557 So. 2d 696, 1989 La. App. LEXIS 2654
CourtLouisiana Court of Appeal
DecidedDecember 13, 1989
DocketNos. 89-CA-453 to 89-CA-455
StatusPublished
Cited by3 cases

This text of 557 So. 2d 696 (Clouatre v. Liberty Mutual Insurance Co.) is published on Counsel Stack Legal Research, covering Louisiana Court of Appeal primary law. Counsel Stack provides free access to over 12 million legal documents including statutes, case law, regulations, and constitutions.

Bluebook
Clouatre v. Liberty Mutual Insurance Co., 557 So. 2d 696, 1989 La. App. LEXIS 2654 (La. Ct. App. 1989).

Opinions

GRISBAUM, Judge.

This is a personal injury matter in which the plaintiff was awarded $384,487.63 in damages for injuries sustained as the result of an on-the-job automobile accident. The trial took place before Judge Lionel R. Collins, who died before rendering judgment. Accordingly, pursuant to La.R.S. 13:4209, along with joint stipulations of all parties, it was agreed that the matter be transferred to Division F for a decision. Liberty Mutual Insurance Company, as the uninsured motorist insurer for Brown & Browning, plaintiffs employer, now appeals. We set aside in part, amend in part, and affirm.in part.

ISSUES

We are called upon to determine a number of critical issues, to-wit:

(1) Whether the Arceneaux test1 should be our standard of review in viewing the findings of fact and conclusions of the trial court when the trial judge rendering judgment was not the presiding judge at trial;

(2) Whether the trial court erred in its finding that the plaintiff carried his burden of proof regarding causal connexity between his injuries and the on-the-job automobile accident;

(3) Whether the trial court erred in awarding damages for loss of future wages and earning capacity;

(4) Whether the trial court erred in awarding $200,000 for past and future pain and suffering; and

(5) Whether the trial court erred in awarding $20,000 to plaintiffs wife for loss of consortium.

FACTS

On December 3, 1985, plaintiff, Ricky J. Clouatre, was involved in an automobile accident in the course and scope of his employment with Brown & Browning. While stopped at a red light, the van in which he was a passenger was struck from the rear by a truck. He complained of [697]*697neck and back pain and was transported by ambulance to West Jefferson Hospital where he was treated and released. X-rays revealed a grade one spondylolisthesis, a congenital and often degenerative spinal defect. Clouatre was involved in a second accident on the way home from the hospital but did not require further medical treatment.

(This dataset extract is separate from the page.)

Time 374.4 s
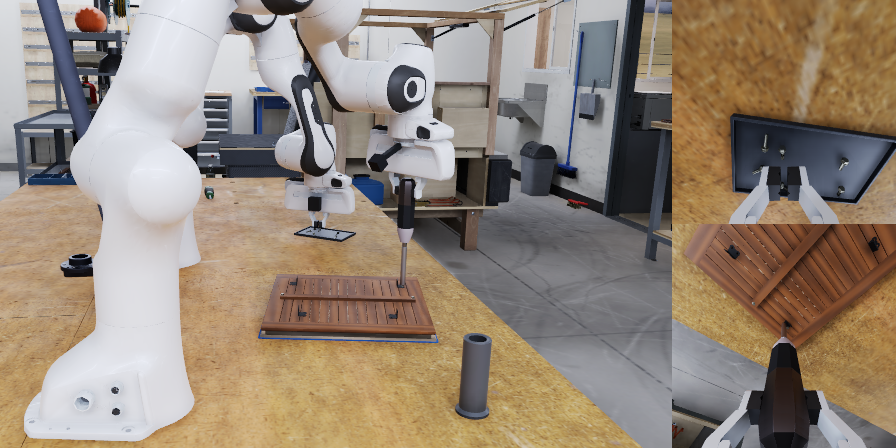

Plaintiff was referred to Dr. Arthur Kleinschmidt, an orthopedic specialist, who, after examination, found no objective sign of injury other than the grade one spondy-lolisthesis and subsequently released him to return to work in March 1986. In August of that year, plaintiff was fired for leaving the job without permission. He then secured employment with U-Haul/Worldwide Van Lines, but was terminated two weeks later when a reference check revealed his record with Brown & Browning. He then applied for a job at Avondale Shipyards, but he was turned down when his preemployment X-ray revealed the grade one spondylolisthesis.

On October 28, 1986, he returned to Dr. Kleinschmidt, complaining of alleged recurrent back pain beginning one week prior to this visit; on December 8, 1986, plaintiff sought treatment from Dr. John Schumacher, a neurosurgeon, who recommended hospitalization for diagnostic testing. A cervical myelogram, C-T scan, and EMG nerve conduction studies were performed and all failed to reveal any objective findings other than the grade one spondylolisthesis. Dr. Schumacher recommended physical therapy and vocational rehabilitation. On August 10,1987, Dr. Schumacher assigned plaintiff a 15 percent Hollman physical impairment rating due to his grade one spondylolisthe-sis and released plaintiff from his care.

ANALYSIS — ISSUE ONE

Our standard for review of fact was succinctly set forth by the Louisiana Supreme Court in Canter v. Koehring Co., 283 So.2d 716, 724 (La.1973), concluding:

When there is evidence before the trier of fact which, upon its reasonable evaluation of credibility, furnishes a reasonable factual basis for the trial court’s finding, on review the appellate court should not disturb this factual finding in the absence of manifest error. Stated another way, the reviewing court must give great weight to factual conclusions of the trier of fact; where there is conflict in the testimony, reasonable evaluations of credibility and reasonable inferences of fact should not be disturbed upon review, even though the appellate court may feel that its own evaluations and inferences are as reasonable. The reason for this well-settled principle of review is based not only upon the trial court’s better capacity to evaluate live witnesses (as compared with the appellate court’s access only to a cold record), but also upon the proper allocation of trial and appellate functions between the respective courts.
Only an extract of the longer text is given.